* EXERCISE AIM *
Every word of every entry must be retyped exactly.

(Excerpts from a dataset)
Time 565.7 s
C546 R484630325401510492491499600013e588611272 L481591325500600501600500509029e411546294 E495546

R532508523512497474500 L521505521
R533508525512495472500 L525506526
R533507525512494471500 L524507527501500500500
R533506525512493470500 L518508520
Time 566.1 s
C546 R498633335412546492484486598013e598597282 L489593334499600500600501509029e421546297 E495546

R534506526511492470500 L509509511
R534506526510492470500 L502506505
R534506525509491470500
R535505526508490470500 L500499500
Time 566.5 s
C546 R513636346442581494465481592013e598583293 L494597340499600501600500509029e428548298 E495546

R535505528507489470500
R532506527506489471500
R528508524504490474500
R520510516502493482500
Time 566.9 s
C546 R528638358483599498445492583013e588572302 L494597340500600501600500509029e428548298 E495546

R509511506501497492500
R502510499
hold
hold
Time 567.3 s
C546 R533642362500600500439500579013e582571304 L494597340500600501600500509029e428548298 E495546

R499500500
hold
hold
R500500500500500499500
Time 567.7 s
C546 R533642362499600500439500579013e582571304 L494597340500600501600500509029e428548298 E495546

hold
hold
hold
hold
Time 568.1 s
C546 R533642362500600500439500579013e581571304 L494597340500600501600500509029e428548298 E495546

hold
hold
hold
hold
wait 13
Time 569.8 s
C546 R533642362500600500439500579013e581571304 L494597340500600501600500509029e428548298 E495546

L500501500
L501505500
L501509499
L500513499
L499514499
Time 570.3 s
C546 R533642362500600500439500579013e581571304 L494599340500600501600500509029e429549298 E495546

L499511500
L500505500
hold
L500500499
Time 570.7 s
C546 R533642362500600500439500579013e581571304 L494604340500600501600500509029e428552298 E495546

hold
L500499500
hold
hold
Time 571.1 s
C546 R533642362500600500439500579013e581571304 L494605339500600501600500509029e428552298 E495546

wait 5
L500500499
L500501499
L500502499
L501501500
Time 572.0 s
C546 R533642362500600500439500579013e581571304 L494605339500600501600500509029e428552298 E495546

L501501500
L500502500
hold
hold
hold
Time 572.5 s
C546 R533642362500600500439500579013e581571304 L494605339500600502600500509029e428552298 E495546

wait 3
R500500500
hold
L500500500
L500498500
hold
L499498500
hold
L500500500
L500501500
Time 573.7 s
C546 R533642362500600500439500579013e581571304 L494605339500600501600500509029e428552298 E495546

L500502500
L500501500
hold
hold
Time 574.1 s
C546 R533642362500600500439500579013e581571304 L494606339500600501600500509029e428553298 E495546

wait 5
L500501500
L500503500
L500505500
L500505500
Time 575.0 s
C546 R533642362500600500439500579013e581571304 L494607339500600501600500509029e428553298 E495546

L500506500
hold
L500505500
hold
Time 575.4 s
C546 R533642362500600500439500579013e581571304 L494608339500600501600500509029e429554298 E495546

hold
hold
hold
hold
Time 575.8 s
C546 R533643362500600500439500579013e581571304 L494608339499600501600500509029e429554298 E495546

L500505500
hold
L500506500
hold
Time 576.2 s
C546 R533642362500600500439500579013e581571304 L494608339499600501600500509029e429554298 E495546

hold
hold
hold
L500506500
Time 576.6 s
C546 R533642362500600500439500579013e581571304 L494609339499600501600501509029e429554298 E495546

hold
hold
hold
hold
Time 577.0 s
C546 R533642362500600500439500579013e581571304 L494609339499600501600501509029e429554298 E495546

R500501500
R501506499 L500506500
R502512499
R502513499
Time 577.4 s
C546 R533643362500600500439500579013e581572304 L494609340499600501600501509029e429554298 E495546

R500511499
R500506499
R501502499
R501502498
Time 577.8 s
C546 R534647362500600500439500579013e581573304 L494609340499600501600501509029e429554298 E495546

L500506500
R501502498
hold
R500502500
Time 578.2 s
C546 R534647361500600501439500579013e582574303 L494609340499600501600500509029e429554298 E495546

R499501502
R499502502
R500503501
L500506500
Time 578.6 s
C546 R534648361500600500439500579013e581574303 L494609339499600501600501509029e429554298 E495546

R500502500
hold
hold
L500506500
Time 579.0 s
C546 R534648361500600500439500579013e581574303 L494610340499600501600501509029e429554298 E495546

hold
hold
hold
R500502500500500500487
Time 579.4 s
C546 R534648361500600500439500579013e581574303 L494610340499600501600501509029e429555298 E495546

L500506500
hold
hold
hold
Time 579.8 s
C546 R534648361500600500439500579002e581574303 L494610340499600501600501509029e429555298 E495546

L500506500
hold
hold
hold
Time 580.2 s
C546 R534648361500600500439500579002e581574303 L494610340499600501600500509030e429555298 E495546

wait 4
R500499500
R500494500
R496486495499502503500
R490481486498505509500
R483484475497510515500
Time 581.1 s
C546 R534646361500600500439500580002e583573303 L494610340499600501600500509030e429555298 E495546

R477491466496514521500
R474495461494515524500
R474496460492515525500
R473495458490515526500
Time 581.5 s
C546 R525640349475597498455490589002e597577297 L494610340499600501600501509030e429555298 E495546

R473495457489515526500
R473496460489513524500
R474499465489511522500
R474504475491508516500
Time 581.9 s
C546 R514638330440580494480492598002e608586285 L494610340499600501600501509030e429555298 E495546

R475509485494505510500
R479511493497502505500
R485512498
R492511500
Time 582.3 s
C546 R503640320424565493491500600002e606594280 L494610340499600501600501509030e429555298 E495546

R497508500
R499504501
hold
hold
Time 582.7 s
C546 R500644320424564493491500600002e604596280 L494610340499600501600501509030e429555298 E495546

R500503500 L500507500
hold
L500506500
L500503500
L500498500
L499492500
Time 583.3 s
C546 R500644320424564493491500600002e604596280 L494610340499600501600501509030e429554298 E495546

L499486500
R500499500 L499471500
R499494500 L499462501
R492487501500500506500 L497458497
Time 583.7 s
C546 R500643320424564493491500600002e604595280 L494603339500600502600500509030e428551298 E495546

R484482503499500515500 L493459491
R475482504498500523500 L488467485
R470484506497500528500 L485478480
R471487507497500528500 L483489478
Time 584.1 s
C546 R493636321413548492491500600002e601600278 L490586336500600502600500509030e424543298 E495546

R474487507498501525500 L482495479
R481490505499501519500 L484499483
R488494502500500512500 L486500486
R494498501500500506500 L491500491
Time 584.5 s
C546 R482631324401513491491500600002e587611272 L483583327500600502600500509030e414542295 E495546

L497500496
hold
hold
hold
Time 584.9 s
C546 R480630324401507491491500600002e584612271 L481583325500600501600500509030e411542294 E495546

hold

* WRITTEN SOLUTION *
Time 565.7 s
C546 R484630325401510492491499600013e588611272 L481591325500600501600500509029e411546294 E495546

R532508523512497474500 L521505521
R533508525512495472500 L525506526
R533507525512494471500 L524507527501500500500
R533506525512493470500 L518508520
Time 566.1 s
C546 R498633335412546492484486598013e598597282 L489593334499600500600501509029e421546297 E495546

R534506526511492470500 L509509511
R534506526510492470500 L502506505
R534506525509491470500
R535505526508490470500 L500499500
Time 566.5 s
C546 R513636346442581494465481592013e598583293 L494597340499600501600500509029e428548298 E495546

R535505528507489470500
R532506527506489471500
R528508524504490474500
R520510516502493482500
Time 566.9 s
C546 R528638358483599498445492583013e588572302 L494597340500600501600500509029e428548298 E495546

R509511506501497492500
R502510499
hold
hold
Time 567.3 s
C546 R533642362500600500439500579013e582571304 L494597340500600501600500509029e428548298 E495546

R499500500
hold
hold
R500500500500500499500
Time 567.7 s
C546 R533642362499600500439500579013e582571304 L494597340500600501600500509029e428548298 E495546

hold
hold
hold
hold
Time 568.1 s
C546 R533642362500600500439500579013e581571304 L494597340500600501600500509029e428548298 E495546

hold
hold
hold
hold
wait 13
Time 569.8 s
C546 R533642362500600500439500579013e581571304 L494597340500600501600500509029e428548298 E495546

L500501500
L501505500
L501509499
L500513499
L499514499
Time 570.3 s
C546 R533642362500600500439500579013e581571304 L494599340500600501600500509029e429549298 E495546

L499511500
L500505500
hold
L500500499
Time 570.7 s
C546 R533642362500600500439500579013e581571304 L494604340500600501600500509029e428552298 E495546

hold
L500499500
hold
hold
Time 571.1 s
C546 R533642362500600500439500579013e581571304 L494605339500600501600500509029e428552298 E495546

wait 5
L500500499
L500501499
L500502499
L501501500
Time 572.0 s
C546 R533642362500600500439500579013e581571304 L494605339500600501600500509029e428552298 E495546

L501501500
L500502500
hold
hold
hold
Time 572.5 s
C546 R533642362500600500439500579013e581571304 L494605339500600502600500509029e428552298 E495546

wait 3
R500500500
hold
L500500500
L500498500
hold
L499498500
hold
L500500500
L500501500
Time 573.7 s
C546 R533642362500600500439500579013e581571304 L494605339500600501600500509029e428552298 E495546

L500502500
L500501500
hold
hold
Time 574.1 s
C546 R533642362500600500439500579013e581571304 L494606339500600501600500509029e428553298 E495546

wait 5
L500501500
L500503500
L500505500
L500505500
Time 575.0 s
C546 R533642362500600500439500579013e581571304 L494607339500600501600500509029e428553298 E495546

L500506500
hold
L500505500
hold
Time 575.4 s
C546 R533642362500600500439500579013e581571304 L494608339500600501600500509029e429554298 E495546

hold
hold
hold
hold
Time 575.8 s
C546 R533643362500600500439500579013e581571304 L494608339499600501600500509029e429554298 E495546

L500505500
hold
L500506500
hold
Time 576.2 s
C546 R533642362500600500439500579013e581571304 L494608339499600501600500509029e429554298 E495546

hold
hold
hold
L500506500
Time 576.6 s
C546 R533642362500600500439500579013e581571304 L494609339499600501600501509029e429554298 E495546

hold
hold
hold
hold
Time 577.0 s
C546 R533642362500600500439500579013e581571304 L494609339499600501600501509029e429554298 E495546

R500501500
R501506499 L500506500
R502512499
R502513499
Time 577.4 s
C546 R533643362500600500439500579013e581572304 L494609340499600501600501509029e429554298 E495546

R500511499
R500506499
R501502499
R501502498
Time 577.8 s
C546 R534647362500600500439500579013e581573304 L494609340499600501600501509029e429554298 E495546

L500506500
R501502498
hold
R500502500
Time 578.2 s
C546 R534647361500600501439500579013e582574303 L494609340499600501600500509029e429554298 E495546

R499501502
R499502502
R500503501
L500506500
Time 578.6 s
C546 R534648361500600500439500579013e581574303 L494609339499600501600501509029e429554298 E495546

R500502500
hold
hold
L500506500
Time 579.0 s
C546 R534648361500600500439500579013e581574303 L494610340499600501600501509029e429554298 E495546

hold
hold
hold
R500502500500500500487
Time 579.4 s
C546 R534648361500600500439500579013e581574303 L494610340499600501600501509029e429555298 E495546

L500506500
hold
hold
hold
Time 579.8 s
C546 R534648361500600500439500579002e581574303 L494610340499600501600501509029e429555298 E495546

L500506500
hold
hold
hold
Time 580.2 s
C546 R534648361500600500439500579002e581574303 L494610340499600501600500509030e429555298 E495546

wait 4
R500499500
R500494500
R496486495499502503500
R490481486498505509500
R483484475497510515500
Time 581.1 s
C546 R534646361500600500439500580002e583573303 L494610340499600501600500509030e429555298 E495546

R477491466496514521500
R474495461494515524500
R474496460492515525500
R473495458490515526500
Time 581.5 s
C546 R525640349475597498455490589002e597577297 L494610340499600501600501509030e429555298 E495546

R473495457489515526500
R473496460489513524500
R474499465489511522500
R474504475491508516500
Time 581.9 s
C546 R514638330440580494480492598002e608586285 L494610340499600501600501509030e429555298 E495546

R475509485494505510500
R479511493497502505500
R485512498
R492511500
Time 582.3 s
C546 R503640320424565493491500600002e606594280 L494610340499600501600501509030e429555298 E495546

R497508500
R499504501
hold
hold
Time 582.7 s
C546 R500644320424564493491500600002e604596280 L494610340499600501600501509030e429555298 E495546

R500503500 L500507500
hold
L500506500
L500503500
L500498500
L499492500
Time 583.3 s
C546 R500644320424564493491500600002e604596280 L494610340499600501600501509030e429554298 E495546

L499486500
R500499500 L499471500
R499494500 L499462501
R492487501500500506500 L497458497
Time 583.7 s
C546 R500643320424564493491500600002e604595280 L494603339500600502600500509030e428551298 E495546

R484482503499500515500 L493459491
R475482504498500523500 L488467485
R470484506497500528500 L485478480
R471487507497500528500 L483489478
Time 584.1 s
C546 R493636321413548492491500600002e601600278 L490586336500600502600500509030e424543298 E495546

R474487507498501525500 L482495479
R481490505499501519500 L484499483
R488494502500500512500 L486500486
R494498501500500506500 L491500491
Time 584.5 s
C546 R482631324401513491491500600002e587611272 L483583327500600502600500509030e414542295 E495546

L497500496
hold
hold
hold
Time 584.9 s
C546 R480630324401507491491500600002e584612271 L481583325500600501600500509030e411542294 E495546

hold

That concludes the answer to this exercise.